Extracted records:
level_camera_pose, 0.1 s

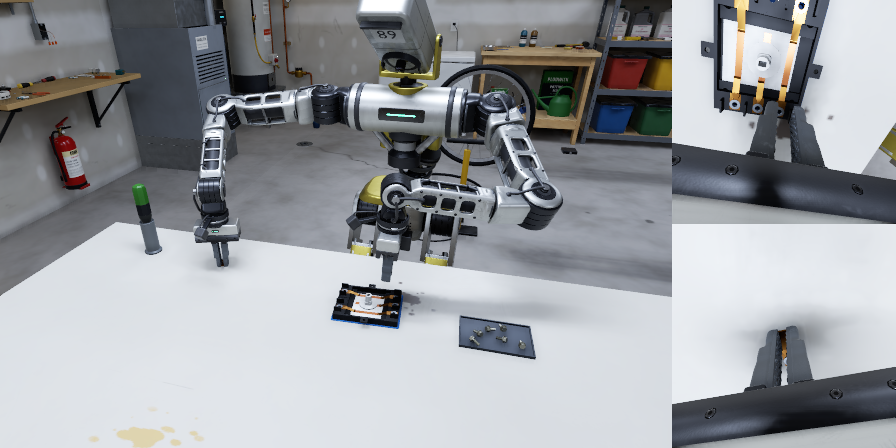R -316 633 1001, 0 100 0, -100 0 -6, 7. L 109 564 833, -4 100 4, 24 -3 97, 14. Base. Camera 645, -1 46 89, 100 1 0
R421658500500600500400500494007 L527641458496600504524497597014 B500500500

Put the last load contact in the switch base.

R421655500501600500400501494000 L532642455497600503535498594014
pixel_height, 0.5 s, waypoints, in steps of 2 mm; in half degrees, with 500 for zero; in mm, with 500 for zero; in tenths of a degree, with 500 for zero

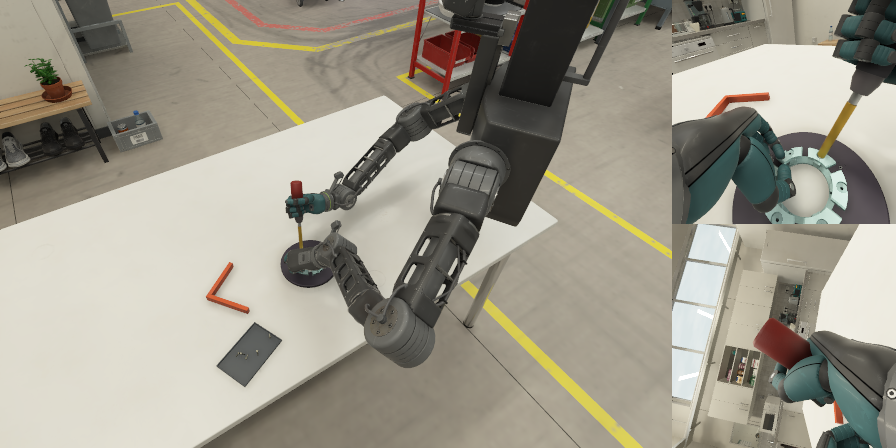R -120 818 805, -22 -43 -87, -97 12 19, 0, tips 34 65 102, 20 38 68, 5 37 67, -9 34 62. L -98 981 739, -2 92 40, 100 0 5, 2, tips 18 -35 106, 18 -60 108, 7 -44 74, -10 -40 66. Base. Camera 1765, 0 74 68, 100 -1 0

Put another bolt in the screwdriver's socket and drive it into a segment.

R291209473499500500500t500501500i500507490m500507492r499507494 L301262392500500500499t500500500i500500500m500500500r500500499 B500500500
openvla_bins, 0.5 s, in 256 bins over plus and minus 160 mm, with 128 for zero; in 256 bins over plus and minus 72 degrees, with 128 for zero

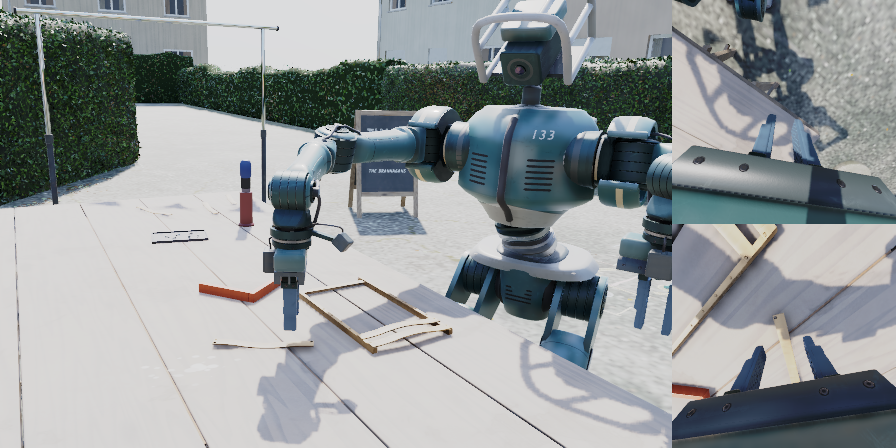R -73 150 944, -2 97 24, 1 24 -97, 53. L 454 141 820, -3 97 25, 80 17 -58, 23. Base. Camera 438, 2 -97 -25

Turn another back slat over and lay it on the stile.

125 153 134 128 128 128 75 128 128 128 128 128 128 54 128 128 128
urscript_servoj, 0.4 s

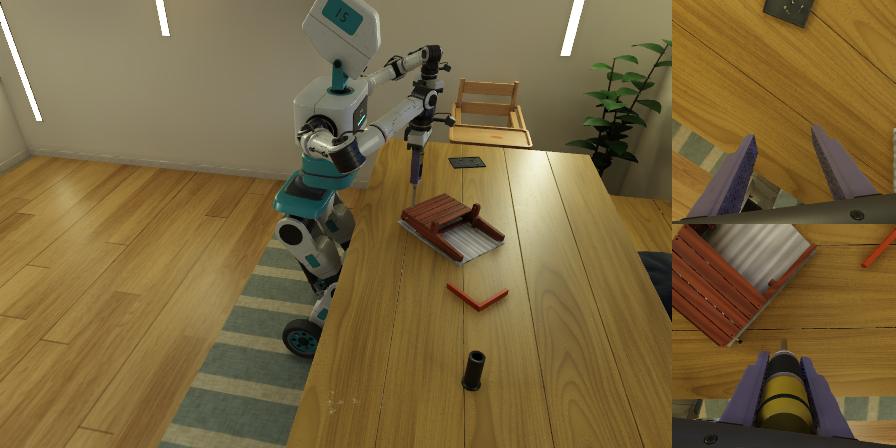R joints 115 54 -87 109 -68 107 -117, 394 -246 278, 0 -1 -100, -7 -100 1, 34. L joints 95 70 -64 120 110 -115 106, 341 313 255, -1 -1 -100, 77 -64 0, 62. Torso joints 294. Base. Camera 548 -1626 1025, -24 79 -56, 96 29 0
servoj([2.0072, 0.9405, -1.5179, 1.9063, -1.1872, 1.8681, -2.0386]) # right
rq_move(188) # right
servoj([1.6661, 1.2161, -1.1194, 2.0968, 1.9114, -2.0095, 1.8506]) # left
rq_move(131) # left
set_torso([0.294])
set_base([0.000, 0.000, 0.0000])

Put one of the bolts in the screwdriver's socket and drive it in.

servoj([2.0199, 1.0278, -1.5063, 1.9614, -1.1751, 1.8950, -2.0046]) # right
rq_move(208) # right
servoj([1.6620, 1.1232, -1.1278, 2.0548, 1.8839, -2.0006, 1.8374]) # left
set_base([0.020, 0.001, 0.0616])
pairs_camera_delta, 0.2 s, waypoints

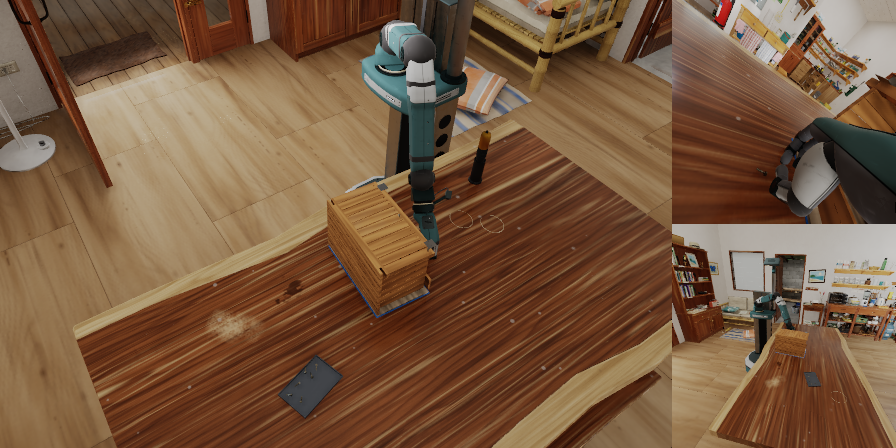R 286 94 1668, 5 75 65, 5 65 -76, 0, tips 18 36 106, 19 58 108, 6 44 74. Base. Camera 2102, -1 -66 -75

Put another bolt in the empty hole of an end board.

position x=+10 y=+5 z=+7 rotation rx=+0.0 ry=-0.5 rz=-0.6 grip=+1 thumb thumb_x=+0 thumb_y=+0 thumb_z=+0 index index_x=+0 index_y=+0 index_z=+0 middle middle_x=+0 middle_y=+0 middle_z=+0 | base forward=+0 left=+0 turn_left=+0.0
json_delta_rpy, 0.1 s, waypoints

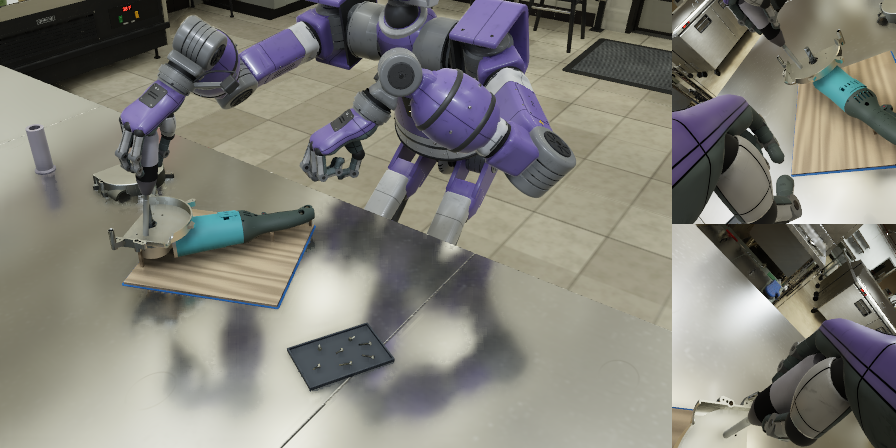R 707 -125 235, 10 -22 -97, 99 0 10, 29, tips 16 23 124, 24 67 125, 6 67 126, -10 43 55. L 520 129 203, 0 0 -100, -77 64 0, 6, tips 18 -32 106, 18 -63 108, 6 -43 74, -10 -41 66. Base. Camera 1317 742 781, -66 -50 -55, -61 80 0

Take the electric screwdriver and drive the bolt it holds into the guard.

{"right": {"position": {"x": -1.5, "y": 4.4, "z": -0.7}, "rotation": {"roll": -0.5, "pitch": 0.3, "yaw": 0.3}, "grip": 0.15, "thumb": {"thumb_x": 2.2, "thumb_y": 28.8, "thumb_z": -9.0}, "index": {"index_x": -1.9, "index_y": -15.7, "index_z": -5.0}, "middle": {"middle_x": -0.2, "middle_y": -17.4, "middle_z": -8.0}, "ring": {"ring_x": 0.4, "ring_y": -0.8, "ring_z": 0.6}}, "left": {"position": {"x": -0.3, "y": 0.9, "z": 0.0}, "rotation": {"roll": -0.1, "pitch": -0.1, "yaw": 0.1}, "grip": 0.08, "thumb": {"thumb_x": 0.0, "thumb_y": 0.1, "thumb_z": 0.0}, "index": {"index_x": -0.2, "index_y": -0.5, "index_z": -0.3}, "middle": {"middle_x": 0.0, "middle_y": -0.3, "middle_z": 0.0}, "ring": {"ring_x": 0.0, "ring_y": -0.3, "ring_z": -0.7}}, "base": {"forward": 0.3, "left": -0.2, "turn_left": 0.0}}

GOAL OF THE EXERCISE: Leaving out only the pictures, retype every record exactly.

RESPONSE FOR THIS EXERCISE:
level_camera_pose, 0.1 s

R -316 633 1001, 0 100 0, -100 0 -6, 7. L 109 564 833, -4 100 4, 24 -3 97, 14. Base. Camera 645, -1 46 89, 100 1 0
R421658500500600500400500494007 L527641458496600504524497597014 B500500500

Put the last load contact in the switch base.

R421655500501600500400501494000 L532642455497600503535498594014
pixel_height, 0.5 s, waypoints, in steps of 2 mm; in half degrees, with 500 for zero; in mm, with 500 for zero; in tenths of a degree, with 500 for zero

R -120 818 805, -22 -43 -87, -97 12 19, 0, tips 34 65 102, 20 38 68, 5 37 67, -9 34 62. L -98 981 739, -2 92 40, 100 0 5, 2, tips 18 -35 106, 18 -60 108, 7 -44 74, -10 -40 66. Base. Camera 1765, 0 74 68, 100 -1 0

Put another bolt in the screwdriver's socket and drive it into a segment.

R291209473499500500500t500501500i500507490m500507492r499507494 L301262392500500500499t500500500i500500500m500500500r500500499 B500500500
openvla_bins, 0.5 s, in 256 bins over plus and minus 160 mm, with 128 for zero; in 256 bins over plus and minus 72 degrees, with 128 for zero

R -73 150 944, -2 97 24, 1 24 -97, 53. L 454 141 820, -3 97 25, 80 17 -58, 23. Base. Camera 438, 2 -97 -25

Turn another back slat over and lay it on the stile.

125 153 134 128 128 128 75 128 128 128 128 128 128 54 128 128 128
urscript_servoj, 0.4 s

R joints 115 54 -87 109 -68 107 -117, 394 -246 278, 0 -1 -100, -7 -100 1, 34. L joints 95 70 -64 120 110 -115 106, 341 313 255, -1 -1 -100, 77 -64 0, 62. Torso joints 294. Base. Camera 548 -1626 1025, -24 79 -56, 96 29 0
servoj([2.0072, 0.9405, -1.5179, 1.9063, -1.1872, 1.8681, -2.0386]) # right
rq_move(188) # right
servoj([1.6661, 1.2161, -1.1194, 2.0968, 1.9114, -2.0095, 1.8506]) # left
rq_move(131) # left
set_torso([0.294])
set_base([0.000, 0.000, 0.0000])

Put one of the bolts in the screwdriver's socket and drive it in.

servoj([2.0199, 1.0278, -1.5063, 1.9614, -1.1751, 1.8950, -2.0046]) # right
rq_move(208) # right
servoj([1.6620, 1.1232, -1.1278, 2.0548, 1.8839, -2.0006, 1.8374]) # left
set_base([0.020, 0.001, 0.0616])
pairs_camera_delta, 0.2 s, waypoints

R 286 94 1668, 5 75 65, 5 65 -76, 0, tips 18 36 106, 19 58 108, 6 44 74. Base. Camera 2102, -1 -66 -75

Put another bolt in the empty hole of an end board.

position x=+10 y=+5 z=+7 rotation rx=+0.0 ry=-0.5 rz=-0.6 grip=+1 thumb thumb_x=+0 thumb_y=+0 thumb_z=+0 index index_x=+0 index_y=+0 index_z=+0 middle middle_x=+0 middle_y=+0 middle_z=+0 | base forward=+0 left=+0 turn_left=+0.0
json_delta_rpy, 0.1 s, waypoints

R 707 -125 235, 10 -22 -97, 99 0 10, 29, tips 16 23 124, 24 67 125, 6 67 126, -10 43 55. L 520 129 203, 0 0 -100, -77 64 0, 6, tips 18 -32 106, 18 -63 108, 6 -43 74, -10 -41 66. Base. Camera 1317 742 781, -66 -50 -55, -61 80 0

Take the electric screwdriver and drive the bolt it holds into the guard.

{"right": {"position": {"x": -1.5, "y": 4.4, "z": -0.7}, "rotation": {"roll": -0.5, "pitch": 0.3, "yaw": 0.3}, "grip": 0.15, "thumb": {"thumb_x": 2.2, "thumb_y": 28.8, "thumb_z": -9.0}, "index": {"index_x": -1.9, "index_y": -15.7, "index_z": -5.0}, "middle": {"middle_x": -0.2, "middle_y": -17.4, "middle_z": -8.0}, "ring": {"ring_x": 0.4, "ring_y": -0.8, "ring_z": 0.6}}, "left": {"position": {"x": -0.3, "y": 0.9, "z": 0.0}, "rotation": {"roll": -0.1, "pitch": -0.1, "yaw": 0.1}, "grip": 0.08, "thumb": {"thumb_x": 0.0, "thumb_y": 0.1, "thumb_z": 0.0}, "index": {"index_x": -0.2, "index_y": -0.5, "index_z": -0.3}, "middle": {"middle_x": 0.0, "middle_y": -0.3, "middle_z": 0.0}, "ring": {"ring_x": 0.0, "ring_y": -0.3, "ring_z": -0.7}}, "base": {"forward": 0.3, "left": -0.2, "turn_left": 0.0}}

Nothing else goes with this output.